Neshandar Asli Hamid, Rahimabadi Samiye, Babaee Hemmati Yasamin, Falahchai Mehran
Professor, Department of Prosthodontics, Dental Sciences Research Center, School of Dentistry, Guilan University of Medical Sciences, Rasht, Iran.
General Practitioner, Dental Sciences Research Center, School of Dentistry, Guilan University of Medical Sciences, Rasht, Iran.
J Prosthet Dent. 2021 Oct;126(4):595.e1-595.e8. doi: 10.1016/j.prosdent.2021.07.005. Epub 2021 Aug 6.
Information regarding three-dimensional-printed (3D-printed) dentures, especially when using the additive manufacturing technique, and the repair strength of this type of denture is sparse.

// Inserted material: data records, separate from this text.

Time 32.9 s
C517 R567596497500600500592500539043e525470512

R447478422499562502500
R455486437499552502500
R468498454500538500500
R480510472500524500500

The purpose of this in vitro study was to assess the effect of different surface treatments on the surface roughness and flexural strength of repaired 3D-printed denture base.
One hundred and twenty 3D-printed bar-shaped specimens were fabricated from acrylic resin and divided into 6 groups (n=20). The positive control group consisted of intact specimens. The other specimens were sectioned in half with a 1-mm gap. Except for the specimens in the negative control group, the remaining specimens were treated with erbium: yttrium-aluminum-garnet (Er:YAG) laser, airborne-particle abrasion, a combination of laser and airborne-particle abrasion, and bur grinding. All sectioned specimens were repaired by autopolymerizing acrylic resin and thermocycled after measuring their surface roughness with a profilometer. The flexural strength test was performed with a universal testing machine. One specimen of each group was inspected under a scanning electron microscope. The data were analyzed with ANOVA, followed by the Games-Howell post hoc test or the Kruskal-Wallis test followed by the Mann-Whitney test with Bonferroni adjustment.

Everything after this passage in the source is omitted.